A stronger one amounts to

finding an example such that the predicate holds, if such an example

exists, and saying that there isn’t any otherwise.

I will use the language Haskell, but it is possible to

quickly translate the programs to e.g. ML or OCaml. The source code shown here is attached as seemingly-impossible.hs.

We could use the booleans to represent binary digits, or even the

integers, but I prefer to use a different type to avoid confusions:

> data Bit = Zero | One > deriving (Eq)

The `deriving` clause tells Haskell to figure out how to decide equality of bits automatically.

For the type of infinite sequences, we could use the built-in type of

lazy lists for most algorithms considered here. But, in order to

illustrate certain points, I will take the mathematical view and

regard sequences as functions defined on the natural numbers. The next

version of the definition of Haskell will have a built-in type of

natural numbers. For the moment, I implement it as the type of

integers:

> type Natural = Integer > type Cantor = Natural -> Bit

The operator `(#)` takes a bit `x` and a

sequence `a` and produces a new sequence `x # a` with

`x` as the head and `a` as the tail (very much like the

built-in operation `(:)` for lists):

> (#) :: Bit -> Cantor -> Cantor > x # a = \i -> if i == 0 then x else a(i-1)

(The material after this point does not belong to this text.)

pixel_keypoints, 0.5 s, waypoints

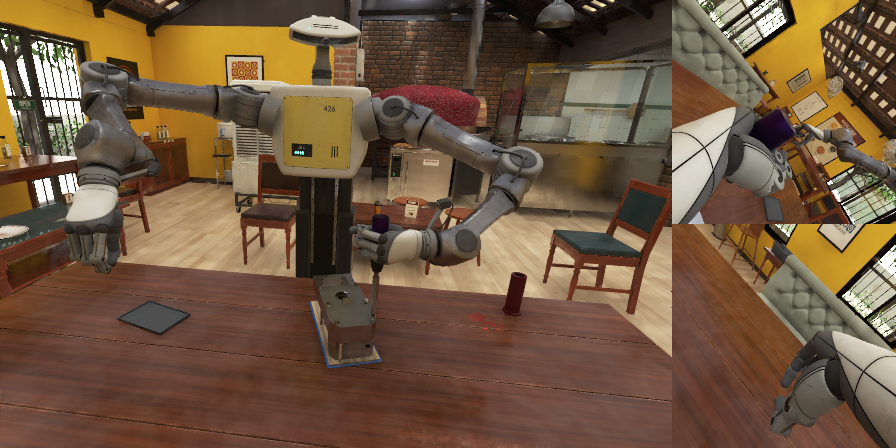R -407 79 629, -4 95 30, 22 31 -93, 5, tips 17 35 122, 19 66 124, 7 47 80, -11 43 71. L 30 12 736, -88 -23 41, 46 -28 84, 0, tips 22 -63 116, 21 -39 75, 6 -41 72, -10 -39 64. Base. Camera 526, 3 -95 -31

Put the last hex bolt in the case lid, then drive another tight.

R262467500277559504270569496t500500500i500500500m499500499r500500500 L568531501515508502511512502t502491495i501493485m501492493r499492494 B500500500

Notice that the notation `\i -> ...` stands for $\lambda i. \dots$.

Next, we come to the heart of the matter, the functions that perform

exhaustive search over the Cantor space. The specification of the

function `find` is that, for any total `p`, one should

have that `find p` is always a total element of the Cantor

space, and, moreover, if there is `a` in the Cantor space with

`p a = True`, then `a = find p` is an example of such an

`a`.

> forsome, forevery :: (Cantor -> Bool) -> Bool > find :: (Cantor -> Bool) -> Cantor

Because I will have several implementations of `find`, I

have to choose one to be able to compile and run the program. A

canonical choice is the first one,

> find = find_i

but you are invited to experiment with the other ones.

For the following definition of `find_i` to make sense, you

have to take the above choice.

The function `find` takes a predicate on the Cantor

space, and hence it will typically have a $\lambda$-expression as

argument. In the following definition this is not necessary,

because `(\a -> p a) = p` by the $\eta$ rule. But I have

adopted it for the sake of clarity, as then we can read “`find(\a -> p
a)`” aloud as “find

`a`such that

`p(a)`“:

> forsome p = p(find(\a -> p a)) > forevery p = not(forsome(\a -> not(p a)))

Notice that the function `forevery` (universal quantification)

is obtained from the function `forsome` (existential

quantification) via the De Morgan Law. The functionals `forsome`

and `find_i` are defined by mutual recursion:

> find_i :: (Cantor -> Bool) -> Cantor > find_i p = if forsome(\a -> p(Zero # a)) > then Zero # find_i(\a -> p(Zero # a)) > else One # find_i(\a -> p(One # a))

The intuitive idea of the algorithm `find_i` is clear: if

there is an example starting with zero, then the result is taken

to start with zero, otherwise it must start with one. Then we

recursively build the tail using the same idea. What may not be

clear is whether the recursion eventually produces a digit,

because of the indirect recursive call via the call to

`forsome`. A mathematical proof proceeds by induction on

the modulus of uniform continuity of `p`, defined below.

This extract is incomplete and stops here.